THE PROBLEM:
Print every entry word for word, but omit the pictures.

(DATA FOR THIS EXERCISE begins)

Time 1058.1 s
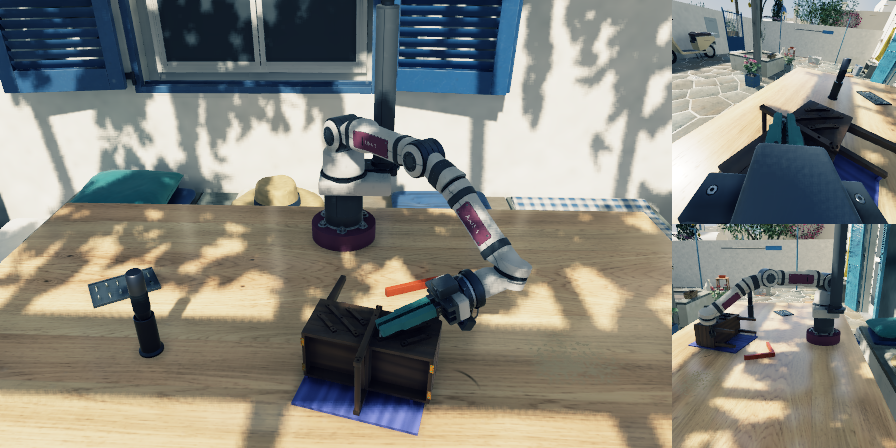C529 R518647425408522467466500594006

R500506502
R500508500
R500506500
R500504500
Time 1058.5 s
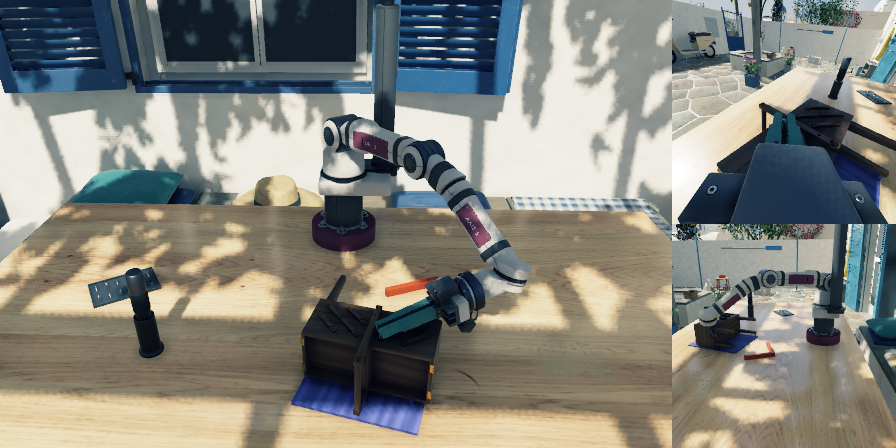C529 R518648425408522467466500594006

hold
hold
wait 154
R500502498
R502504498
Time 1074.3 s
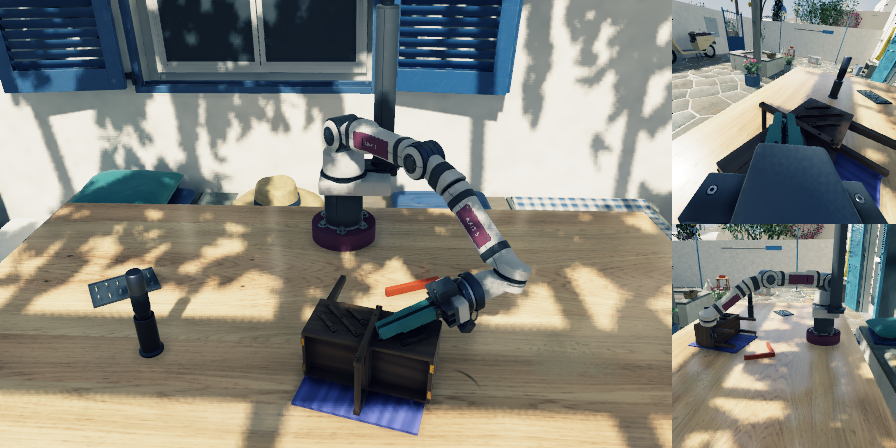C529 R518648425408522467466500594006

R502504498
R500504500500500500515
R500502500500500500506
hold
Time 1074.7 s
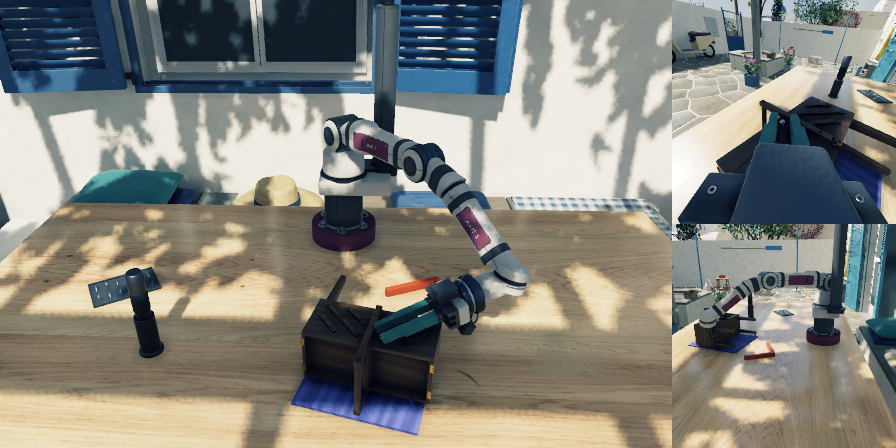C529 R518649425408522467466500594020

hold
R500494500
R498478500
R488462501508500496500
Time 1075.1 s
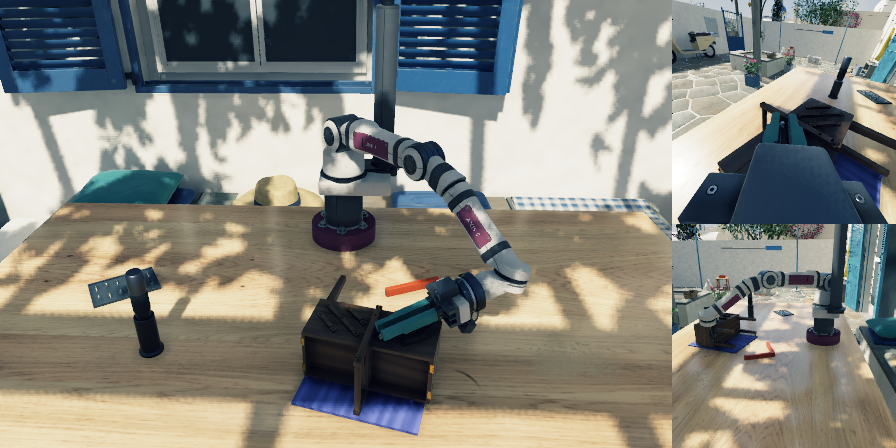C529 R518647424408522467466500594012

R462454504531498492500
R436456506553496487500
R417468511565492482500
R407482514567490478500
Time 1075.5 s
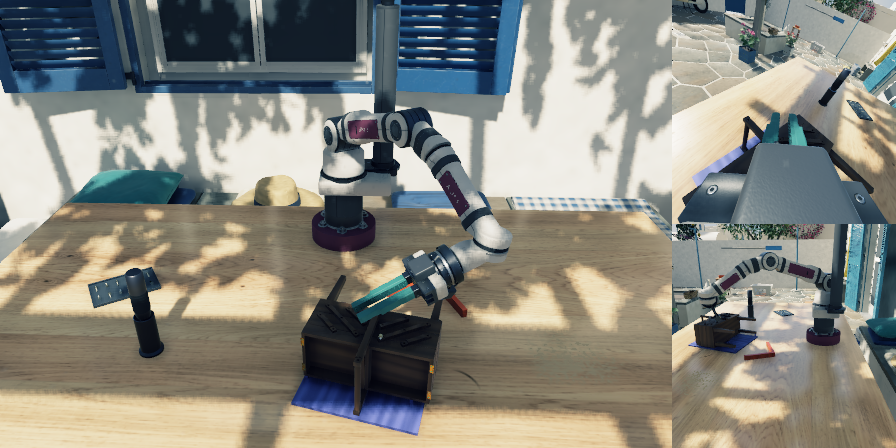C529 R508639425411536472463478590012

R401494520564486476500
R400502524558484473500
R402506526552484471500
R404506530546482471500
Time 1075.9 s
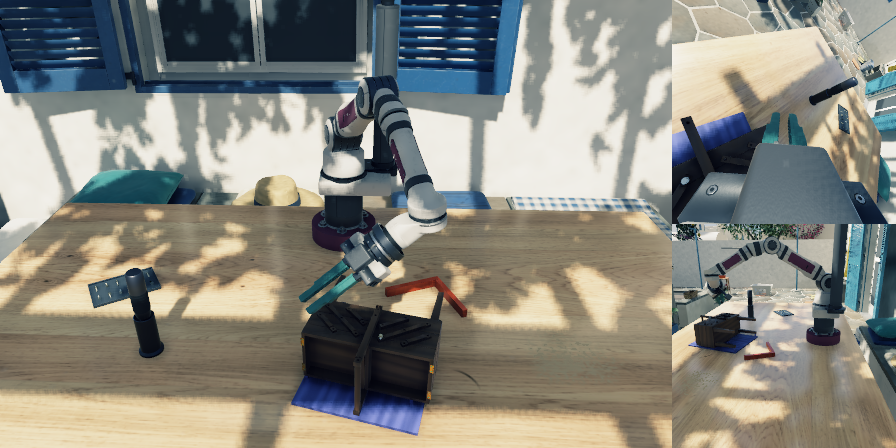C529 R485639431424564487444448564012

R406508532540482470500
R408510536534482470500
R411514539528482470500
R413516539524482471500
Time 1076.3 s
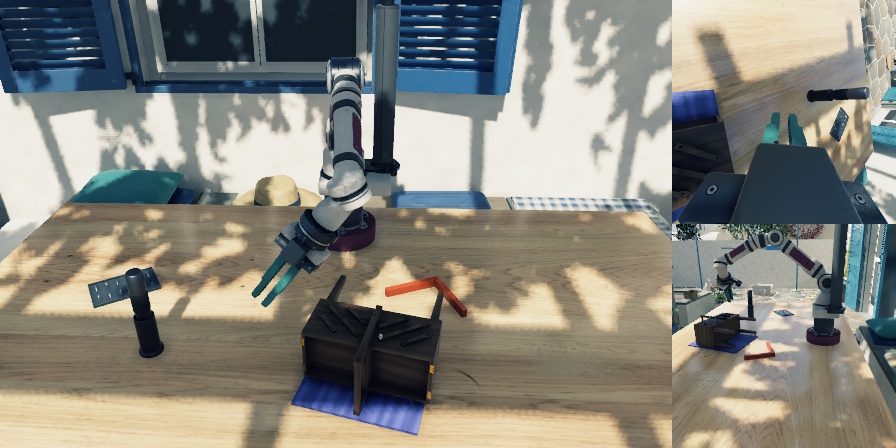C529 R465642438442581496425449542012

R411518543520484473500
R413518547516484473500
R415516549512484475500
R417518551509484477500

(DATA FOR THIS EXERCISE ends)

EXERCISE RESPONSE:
Time 1058.1 s
C529 R518647425408522467466500594006

R500506502
R500508500
R500506500
R500504500
Time 1058.5 s
C529 R518648425408522467466500594006

hold
hold
wait 154
R500502498
R502504498
Time 1074.3 s
C529 R518648425408522467466500594006

R502504498
R500504500500500500515
R500502500500500500506
hold
Time 1074.7 s
C529 R518649425408522467466500594020

hold
R500494500
R498478500
R488462501508500496500
Time 1075.1 s
C529 R518647424408522467466500594012

R462454504531498492500
R436456506553496487500
R417468511565492482500
R407482514567490478500
Time 1075.5 s
C529 R508639425411536472463478590012

R401494520564486476500
R400502524558484473500
R402506526552484471500
R404506530546482471500
Time 1075.9 s
C529 R485639431424564487444448564012

R406508532540482470500
R408510536534482470500
R411514539528482470500
R413516539524482471500
Time 1076.3 s
C529 R465642438442581496425449542012

R411518543520484473500
R413518547516484473500
R415516549512484475500
R417518551509484477500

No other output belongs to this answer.